It should be noted that climate, soil, cultivar, and management practices have been changing during past decades. Nonetheless, we did not focus on the effects of cultivar change but on the responses of current maize planting to climate change. Thus, we used one calibrated cultivar and kept soil inherent properties and other management practices constant over the study period. Moreover, to exclude any “carry-over” effects from previous seasons, initial soil water and nitrogen were reset to 20% of maximum soil available water and 80 kg ha−1 NO3-N and 12.5 kg ha−1 NH4-N on the 1st of January each year. Fallow was performed prior to sowing.

2.5 Identification of temperature sensitivity

We implemented a widely used panel data model, ordinary least squares regression with quadratic terms (Deng et al., 2020; Schlenker and Lobell, 2010; Zhu et al., 2019), to estimate temperature sensitivity of maize yield (SY,T). Growing season mean temperature (T), total precipitation (P), and mean solar radiation (R) were used as the explanatory variables.

$$ \ln \left({Yield}_{i,t}\right)={a}_1{T}_{i,t}+{a}_2{T}_{i,t}^2+{b}_1{P}_{i,t}+{b}_2{P}_{i,t}^2+{c}_1{R}_{i,t}+{c}_2{R}_{i,t}^2+\varepsilon $$
(1)

where ln(Yieldi, t) is the natural logarithm of yield at grid i in year t. As the APSIM model simulated maize yield can be viewed as climate-driven yield, we did not normalize for longitudinal yield gains associated with technological progress (e.g., breeding, fertilizer, and pesticide application). Quadratic terms are included for three climatic variables to simulate their nonlinear impacts on maize yield. a, b, and c are regression coefficients. ε represents the model error term. Then, the SY,T can be defined as

$$ {S}_{Y,T}=\frac{\partial Y}{\partial T}\bullet 100\%=\left({a}_1+2{a}_2\overline{T_i}\right)\bullet 100\% $$
(2)

where \( \overline{T_i} \) denotes the mean temperature during the study period 1961-2016 in grid i. a1 and a2 stand for the regression coefficients derived from Eq. 1. As the response variable (maize yield) has been log-transformed, the estimated temperature sensitivity indicates the percentage change of yield for 1°C warming.
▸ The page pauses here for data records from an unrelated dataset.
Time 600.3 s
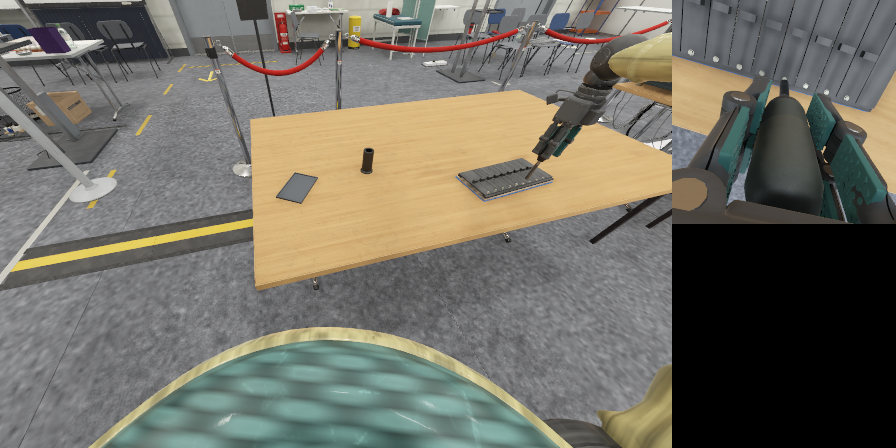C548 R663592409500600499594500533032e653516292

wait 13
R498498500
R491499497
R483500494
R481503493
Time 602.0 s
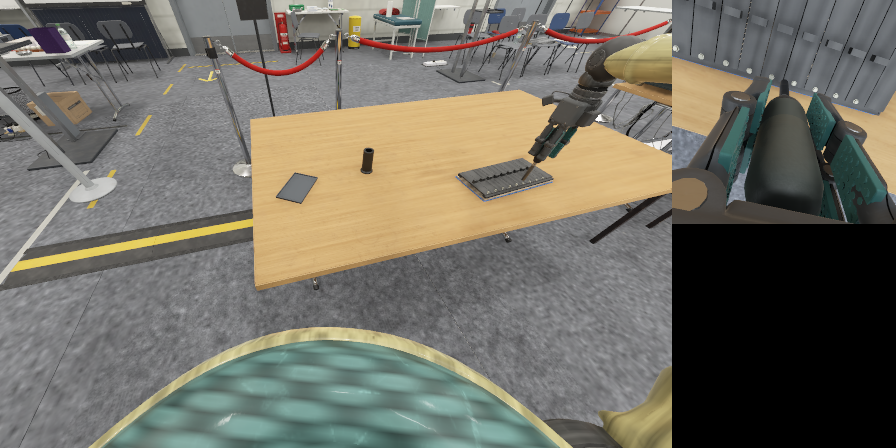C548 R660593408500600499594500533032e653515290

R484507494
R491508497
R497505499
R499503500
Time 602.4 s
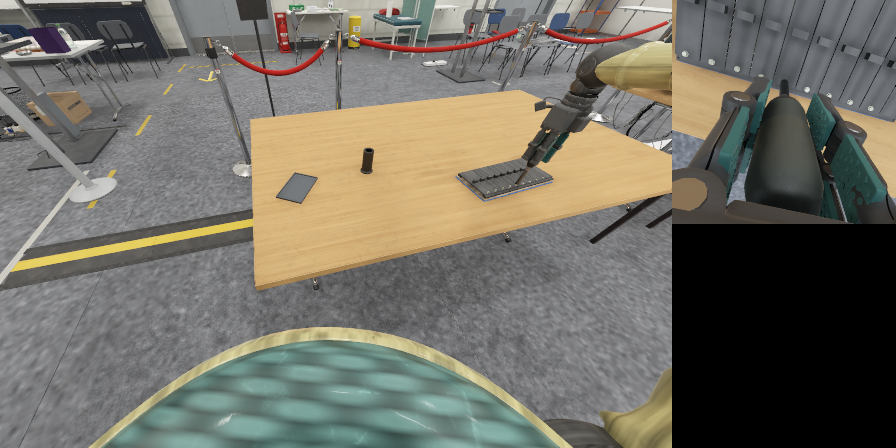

We calculated the SY,T for all of the grids across CMB using Eq. 1 and Eq. 2. The performance of the model was evaluated using two metrics, namely coefficient of determination (R2) and normalized root mean square error (NRMSE), given by the following equations:

$$ {\mathrm{R}}^2={\left(\frac{\sum_{i=1}^n\left({O}_i-\overline{O}\right)\left({P}_i-\overline{P}\right)}{\sqrt{\sum_{i=1}^n{\left({O}_i-\overline{O}\right)}^2}\sqrt{\sum_{i=1}^n{\left({P}_i-\overline{P}\right)}^2}}\right)}^2 $$
(3)
$$ \mathrm{NRMSE}=\frac{1}{\overline{O}}\sqrt{\frac{1}{n}{\sum}_{i=1}^n{\left({O}_i-{P}_i\right)}^2} $$
(4)

where n is the number of samples, Oi and Pi denote observational and predicted values, and \( \overline{O} \) represents the mean of observational values. Generally, the model with higher R2 and lower NRMSE is considered to be a better-performance model.

2.6 Contributions of soil properties to temperature sensitivity

We implemented the random forest (RF) to study the contributions of various soil properties to temperature sensitivity. RF, also known as random decision forest, is an advanced tree-based ensemble machine learning algorithm (Breiman, 2001). Except for developing predictive regression or classification models, RF is also commonly used for investigating the complicated relationships among variables, as it can account for nonlinear and hierarchical relationships between the response and predictor variables (Dibari et al., 2020). For this purpose, two built-in functions, namely variable importance measures and partial dependence plots, can be employed after an RF model has been built. In this study, we first built an RF regression model with temperature sensitivity as the dependent variable and multiple soil properties as independent variables. The accuracy-based importance metric was used to evaluate variable importance. This was generated using an out-of-bag (OOB) validation procedure. In brief, during the model building phase, about one-third of all input values were randomly selected and set aside for subsequent OOB model validation. Then, the prediction accuracy on the OOB sample was determined. The mean decrease in prediction accuracy when the values of a certain variable in the OOB sample were randomly shuffled was defined as the importance value of the variable (Heung et al., 2014), expressed as the mean square error (MSE):

$$ {MSE}_{OOB}=\frac{1}{n}{\sum}_{k=1}^n{\left({K}_i-{\overline{P}}_{kOOB}\right)}^2 $$
(5)

where n denotes the number of observations, Ki indicates known value, and \( {\overline{P}}_{kOOB} \) represents the average of all OOB predictions across all trees.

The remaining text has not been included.